Compliance clauses: prohibition of "gray" geo, mandatory RG features, prohibition of RTP manipulations, the right to suspend service in case of violations.

Marketing: using studio brands, limiting creatives, banning "risk-free."


8) When B2C is needed, when B2B is needed, and when both

B2C only: pure operator with purchased content/platform; the goal is to work with the player and marketing.

Only B2B: game studio, aggregator, platform, anti-fraud/KUS-service, live-provider.

Both: a holding with an operator wing (B2C) and a vendor wing (B2B): accelerates integration, but requires separation of roles, data and risk management (ring-fencing).


9) Typical errors

B2C thinks "B2B will close everything." No: RG/AML, marketing, payouts - B2C operator zone.

B2B forgets about judicial settings. Delivering content to banned geos is a risk for both.

No DPA/SLA. Without contractual roles and metrics, it is difficult to pass an audit and defend yourself in disputes.

"Risk-free" in B2C marketing. Even with a "white" license, creatives with promises are the way to fines and bans.

Data mixing. No segregation (prod/test, customers/players) = risk of incidents and sanctions.


10) Checklists

B2C - Before Supply

  • KYC/AML/RG policies and work tools (limits, self-exclusion, case manager).
  • PSP/ADR contracts, segregation of funds, geoblock/blacklists.
  • Marketing guide: 18 +/disclosure of bonuses/prohibition of "risk-free," control of affiliates.
  • Platform and integrations are certified; WORM, SOC/pentest logs.

B2B - before supply

  • RNG/Games/Platform Certification, Lab Reports.
  • DPIA/security: encryption, RBAC/MFA, admin log, DR/BCP.
  • SLA/DPA templates, incident processes (72 hours), sub-processor register.
  • Client admission policy (KYB, sanctions, geo), offboarding in case of violations.

11) Mini-FAQ

Is it possible to sell games without a B2B license if customers are offshore?

In most mature regimes, no. A vendor license and content certification will be required.

Can B2C work without its own platform?

Yes, on the licensed B2B platform, but responsibility for RG/AML/marketing remains with B2C.

Does the affiliate need a B2B license?

Not usually unless it delivers games/platform. But advertising rules and contracts with B2C apply.

If we are B2B, do we have RG responsibilities?

Indirect: obliged to provide RG functions in the product and not interfere with B2C to perform them.

Can I convert B2B to B2C?

These are different permissions. It is often more convenient to open a separate entity and obtain a second license.

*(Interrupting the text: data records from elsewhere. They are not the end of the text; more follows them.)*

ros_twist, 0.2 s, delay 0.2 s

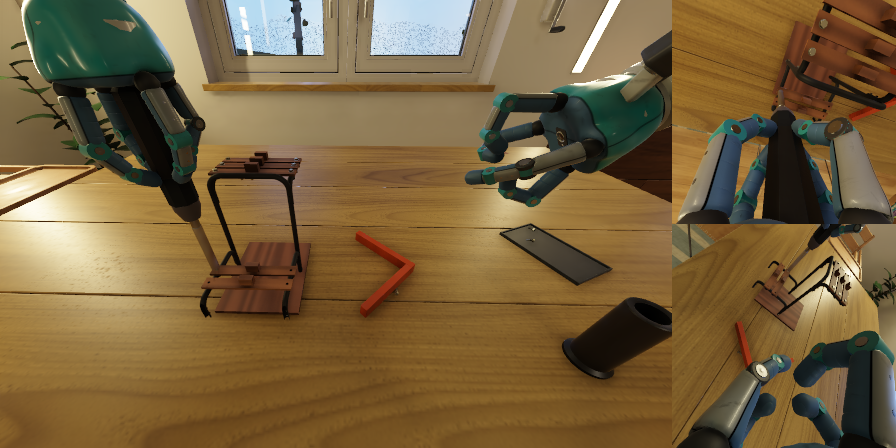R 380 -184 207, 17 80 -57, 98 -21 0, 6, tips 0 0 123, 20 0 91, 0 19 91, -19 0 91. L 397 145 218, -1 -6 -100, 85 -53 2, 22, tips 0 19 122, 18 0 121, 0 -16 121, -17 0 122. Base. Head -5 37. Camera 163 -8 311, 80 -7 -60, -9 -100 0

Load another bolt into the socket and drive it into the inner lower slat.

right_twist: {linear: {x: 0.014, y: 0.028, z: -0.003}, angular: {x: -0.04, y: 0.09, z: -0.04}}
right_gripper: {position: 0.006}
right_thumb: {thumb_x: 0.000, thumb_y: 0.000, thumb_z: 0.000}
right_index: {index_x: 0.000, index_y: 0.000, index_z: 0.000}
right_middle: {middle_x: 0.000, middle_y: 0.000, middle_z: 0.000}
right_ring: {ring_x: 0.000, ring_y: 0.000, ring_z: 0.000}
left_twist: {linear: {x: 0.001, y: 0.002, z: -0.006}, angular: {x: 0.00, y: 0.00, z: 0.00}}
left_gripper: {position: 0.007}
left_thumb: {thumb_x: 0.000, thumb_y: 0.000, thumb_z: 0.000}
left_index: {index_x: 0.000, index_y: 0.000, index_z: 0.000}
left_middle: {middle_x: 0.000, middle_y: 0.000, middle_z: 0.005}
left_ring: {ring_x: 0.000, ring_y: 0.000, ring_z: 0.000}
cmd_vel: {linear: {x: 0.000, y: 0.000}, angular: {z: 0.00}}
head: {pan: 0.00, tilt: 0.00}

The separation is simple: B2C is about the player and money, B2B is about technology and content. From here, different requirements grow: B2C lives KYC/AML/RG, payments and advertising; B2B - RNG/game certification, SLA and platform security. When choosing a path, proceed from a role in the value chain. If you build an ecosystem, separate licenses, processes and data: it's easier to go through audits, scale and maintain the trust of regulators, payment partners and studios.